Secondly the DID wallets. Now, Distributed Identity, or Self Sovereign Identity, is a buzzword that everyone has jumped on and nobody uses. Microsoft even has a weird DDID program working with the Distributed Identity Foundation. In theory Azure AD supports DDID credentials. The EU is working on something. W3C has begun to establish a framework. But the protocol isn’t live, and everything is in preview from my understanding. I’ve never had a customer ask for it, or about it. But it is a buzzword, and I am curious if Chia will be the company to make something real out of this concept. And if they do, I’m curious if it does anything more than a self-signed certificate would.
The custodial wallet is one I am actually ambivalent on. They will need some sort of authorization process for transactions in order to get their technology into the enterprise. But this is something that will be of interest to Chia themselves sitting on their dragon pile of XCH coins, as well as the big cryptocurrency exchanges when XCH starts trading in volume. This is not something that I think ordinary folks are going to use to deliberately slow down the transfer process for coins they should already be storing securely.

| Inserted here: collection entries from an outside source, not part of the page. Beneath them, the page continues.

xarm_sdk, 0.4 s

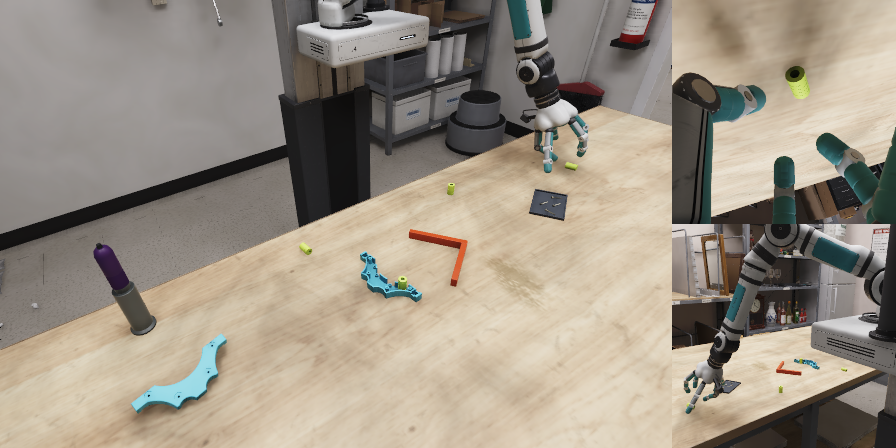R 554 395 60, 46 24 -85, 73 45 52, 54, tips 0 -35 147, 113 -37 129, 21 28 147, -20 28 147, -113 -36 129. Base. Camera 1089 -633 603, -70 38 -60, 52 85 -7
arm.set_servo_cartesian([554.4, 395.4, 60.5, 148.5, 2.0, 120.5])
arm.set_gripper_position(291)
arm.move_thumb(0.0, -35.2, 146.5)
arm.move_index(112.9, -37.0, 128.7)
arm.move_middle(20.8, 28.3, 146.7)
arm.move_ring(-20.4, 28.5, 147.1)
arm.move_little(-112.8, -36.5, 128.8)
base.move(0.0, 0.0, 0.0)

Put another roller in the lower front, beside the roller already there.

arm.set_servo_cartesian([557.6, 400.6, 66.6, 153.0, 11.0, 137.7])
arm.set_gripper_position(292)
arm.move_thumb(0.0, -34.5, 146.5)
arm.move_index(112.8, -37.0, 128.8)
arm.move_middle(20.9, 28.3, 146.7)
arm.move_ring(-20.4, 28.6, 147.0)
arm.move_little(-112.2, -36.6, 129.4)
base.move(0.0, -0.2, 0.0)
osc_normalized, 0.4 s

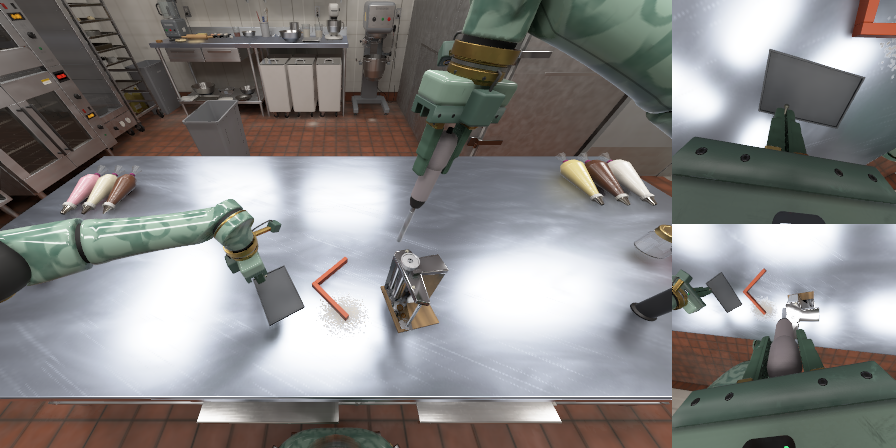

All in all, I think the expanded official wallet types will have a pretty material impact on the Chia ecosystem. They are also going to be a core component of the next piece we are going to look at – decentralized finance, or DeFi.
Nice! Glad to see some things being worked on and it sounds pretty exciting! I had no doubt in my mind it would lead to a fruitful project. You don’t have the inventor of BitTorrent suddenly entering crypto and blockchain ledgers without an idea. You essentially have innovators and visionaries writing protocols on a modified blockchain idea. Pretty cool.